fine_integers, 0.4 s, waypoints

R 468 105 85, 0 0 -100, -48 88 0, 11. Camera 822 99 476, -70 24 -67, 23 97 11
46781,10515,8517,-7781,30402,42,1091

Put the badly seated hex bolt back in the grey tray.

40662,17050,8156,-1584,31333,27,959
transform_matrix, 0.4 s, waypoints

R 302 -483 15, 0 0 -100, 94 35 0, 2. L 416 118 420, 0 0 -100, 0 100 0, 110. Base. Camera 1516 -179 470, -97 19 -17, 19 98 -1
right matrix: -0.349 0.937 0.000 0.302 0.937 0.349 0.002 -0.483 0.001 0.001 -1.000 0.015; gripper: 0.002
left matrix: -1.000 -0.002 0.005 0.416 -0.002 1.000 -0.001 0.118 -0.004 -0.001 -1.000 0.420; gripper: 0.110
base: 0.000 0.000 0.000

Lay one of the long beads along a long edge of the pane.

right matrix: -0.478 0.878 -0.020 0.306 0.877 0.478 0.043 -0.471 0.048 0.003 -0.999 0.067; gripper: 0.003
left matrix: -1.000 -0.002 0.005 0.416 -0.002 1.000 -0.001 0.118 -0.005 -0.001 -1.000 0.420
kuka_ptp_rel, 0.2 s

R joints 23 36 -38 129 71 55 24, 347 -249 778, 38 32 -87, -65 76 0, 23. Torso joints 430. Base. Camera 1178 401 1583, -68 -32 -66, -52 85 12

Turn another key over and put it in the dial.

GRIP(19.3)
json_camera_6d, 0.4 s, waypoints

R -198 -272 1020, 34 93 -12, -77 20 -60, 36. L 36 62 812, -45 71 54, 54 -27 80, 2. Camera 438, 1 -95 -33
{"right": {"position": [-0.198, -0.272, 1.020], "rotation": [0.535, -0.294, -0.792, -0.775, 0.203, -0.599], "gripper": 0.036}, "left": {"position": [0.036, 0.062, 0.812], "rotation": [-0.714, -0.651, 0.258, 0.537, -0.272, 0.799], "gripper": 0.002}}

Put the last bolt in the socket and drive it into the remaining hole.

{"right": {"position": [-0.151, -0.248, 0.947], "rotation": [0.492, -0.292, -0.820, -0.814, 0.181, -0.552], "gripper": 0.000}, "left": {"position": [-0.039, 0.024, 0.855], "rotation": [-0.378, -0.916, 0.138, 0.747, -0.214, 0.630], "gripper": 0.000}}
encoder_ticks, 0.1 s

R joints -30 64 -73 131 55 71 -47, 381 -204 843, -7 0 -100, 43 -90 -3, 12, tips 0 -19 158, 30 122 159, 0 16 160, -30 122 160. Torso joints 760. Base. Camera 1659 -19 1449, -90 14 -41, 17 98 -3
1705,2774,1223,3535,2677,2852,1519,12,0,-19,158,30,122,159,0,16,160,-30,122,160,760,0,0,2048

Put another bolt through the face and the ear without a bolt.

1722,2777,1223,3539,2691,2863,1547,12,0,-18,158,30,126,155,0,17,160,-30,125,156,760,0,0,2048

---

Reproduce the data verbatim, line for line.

fine_integers, 0.4 s, waypoints

R 468 105 85, 0 0 -100, -48 88 0, 11. Camera 822 99 476, -70 24 -67, 23 97 11
46781,10515,8517,-7781,30402,42,1091

Put the badly seated hex bolt back in the grey tray.

40662,17050,8156,-1584,31333,27,959
transform_matrix, 0.4 s, waypoints

R 302 -483 15, 0 0 -100, 94 35 0, 2. L 416 118 420, 0 0 -100, 0 100 0, 110. Base. Camera 1516 -179 470, -97 19 -17, 19 98 -1
right matrix: -0.349 0.937 0.000 0.302 0.937 0.349 0.002 -0.483 0.001 0.001 -1.000 0.015; gripper: 0.002
left matrix: -1.000 -0.002 0.005 0.416 -0.002 1.000 -0.001 0.118 -0.004 -0.001 -1.000 0.420; gripper: 0.110
base: 0.000 0.000 0.000

Lay one of the long beads along a long edge of the pane.

right matrix: -0.478 0.878 -0.020 0.306 0.877 0.478 0.043 -0.471 0.048 0.003 -0.999 0.067; gripper: 0.003
left matrix: -1.000 -0.002 0.005 0.416 -0.002 1.000 -0.001 0.118 -0.005 -0.001 -1.000 0.420
kuka_ptp_rel, 0.2 s

R joints 23 36 -38 129 71 55 24, 347 -249 778, 38 32 -87, -65 76 0, 23. Torso joints 430. Base. Camera 1178 401 1583, -68 -32 -66, -52 85 12

Turn another key over and put it in the dial.

GRIP(19.3)
json_camera_6d, 0.4 s, waypoints

R -198 -272 1020, 34 93 -12, -77 20 -60, 36. L 36 62 812, -45 71 54, 54 -27 80, 2. Camera 438, 1 -95 -33
{"right": {"position": [-0.198, -0.272, 1.020], "rotation": [0.535, -0.294, -0.792, -0.775, 0.203, -0.599], "gripper": 0.036}, "left": {"position": [0.036, 0.062, 0.812], "rotation": [-0.714, -0.651, 0.258, 0.537, -0.272, 0.799], "gripper": 0.002}}

Put the last bolt in the socket and drive it into the remaining hole.

{"right": {"position": [-0.151, -0.248, 0.947], "rotation": [0.492, -0.292, -0.820, -0.814, 0.181, -0.552], "gripper": 0.000}, "left": {"position": [-0.039, 0.024, 0.855], "rotation": [-0.378, -0.916, 0.138, 0.747, -0.214, 0.630], "gripper": 0.000}}
encoder_ticks, 0.1 s

R joints -30 64 -73 131 55 71 -47, 381 -204 843, -7 0 -100, 43 -90 -3, 12, tips 0 -19 158, 30 122 159, 0 16 160, -30 122 160. Torso joints 760. Base. Camera 1659 -19 1449, -90 14 -41, 17 98 -3
1705,2774,1223,3535,2677,2852,1519,12,0,-19,158,30,122,159,0,16,160,-30,122,160,760,0,0,2048

Put another bolt through the face and the ear without a bolt.

1722,2777,1223,3539,2691,2863,1547,12,0,-18,158,30,126,155,0,17,160,-30,125,156,760,0,0,2048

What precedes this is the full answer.